El Salón del Trono sin Trono 

El Salón del Trono sin Trono 

Imaginemos el Salón del Trono de un Palacio Real, donde el rey recibe a sus súbditos. El portavoz de éstos se adelanta y, acercándose al trono, rinde homenaje al rey en nombre del pueblo. Todos mantienen ante el rey un comportamiento respetuoso y solemne, acorde con la circunstancia. Los movimientos son ordenados y silenciosos, en contraste con el ajetreo y el bullicio de la vida fuera de palacio, con el fin de remarcar que se ha penetrado en otro ámbito, distinto del ámbito de la vida común.

Imaginemos ahora que un grupo de cortesanos considera que es necesario adaptarse a los nuevos tiempos. Piensan que la monarquía pertenece al pasado, que los tiempos han cambiado y que hoy los hombres no necesitan inclinarse ante nadie más alto que ellos mismos. No quieren una revolución, porque ese pueblo podría volverse contra ellos, y prefieren introducir los cambios sutilmente, de modo que vayan penetrando poco a poco en la mentalidad de los hombres hasta convertirse en la nueva normalidad, a medida que se vaya olvidando la verdadera normalidad.

Para ello decretan una ley por la cual se informa al pueblo que, en adelante, dada la edad y el estado de salud de Su Majestad, el rey no estará presente en esos actos de homenaje. El trono real será trasladado a una pequeña salita anexa al Salón del Trono, desde la cual el rey podrá escuchar cómodamente el homenaje de sus súbditos. En consecuencia, el portavoz leerá su homenaje de cara al pueblo, dado que el rey ya no está presente (con lo que, en realidad, el verdadero homenajeado será el propio pueblo). En cuanto a la etiqueta que deberá guardarse en el salón del trono sin trono, se considera que no es necesaria una excesiva formalidad, por lo que la gente podrá comportarse con naturalidad. Podrán hablar y moverse libremente, siempre con mesura, por supuesto, porque ya no debe haber apenas distinción entre el ámbito de palacio y el de la vida común.

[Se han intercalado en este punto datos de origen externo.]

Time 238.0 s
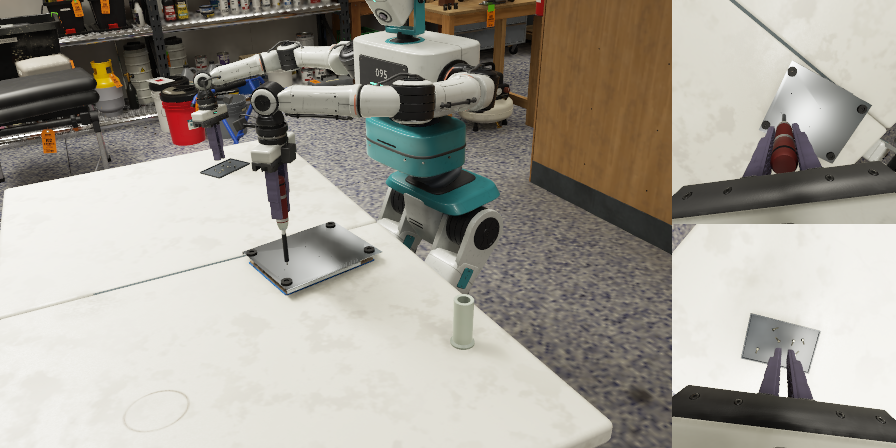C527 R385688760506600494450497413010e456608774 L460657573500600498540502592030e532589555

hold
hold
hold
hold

Por otra parte, las fórmulas del homenaje serán simplificadas y traducidas a un lenguaje mucho más comprensible, eliminando las partes más tradicionales que no corresponden a la mentalidad de hoy, de modo que todo resulte mucho más sencillo y acorde con los tiempos.

Puedo imaginar el sentimiento del rey de ese modo ultrajado, y la perplejidad de las buenas gentes que deben aceptar esa nueva situación e incluso asumir que es mejor que la anterior, ya que se hace en su nombre.

Si sustituimos el trono por el Tabernáculo, en el que el verdadero Rey del mundo está siempre presente, y aunque la analogía no sea perfecta (no puede serlo), eso es lo que ha sucedido con el Novus Ordo Missae. El Sagrario, que presidía la iglesia desde su posición central encima del altar, ha sido reubicado en cualquier rincón de la nave o en una capilla anexa. El celebrante que, en nombre de todo el pueblo, se dirigía al Rey, ahora da la espalda al lugar que éste ocupaba y se dirige al pueblo. La modestia y solemnidad del comportamiento de los fieles en el lugar sagrado ha sido sustituido por las idas y venidas, las conversaciones en voz alta, la indistinción de los ámbitos y de las funciones, en claro detrimento de la sacralidad del lugar y de lo que en él acontece.

La simplificación de la liturgia la ha dejado reducida a su mínima expresión, sustrayéndole el espíritu que la ha impregnado durante más de dos mil años y que ha constituido el puente que ha saltado por encima de los siglos y que ha supuesto su unidad a través de los tiempos.

La supuesta Primavera de la Iglesia se ha convertido en realidad en el más crudo Invierno. Y hay quien se pregunta por qué ha sucedido. Otros, en cambio, no se preguntan nada, y siguen hablando de Primavera.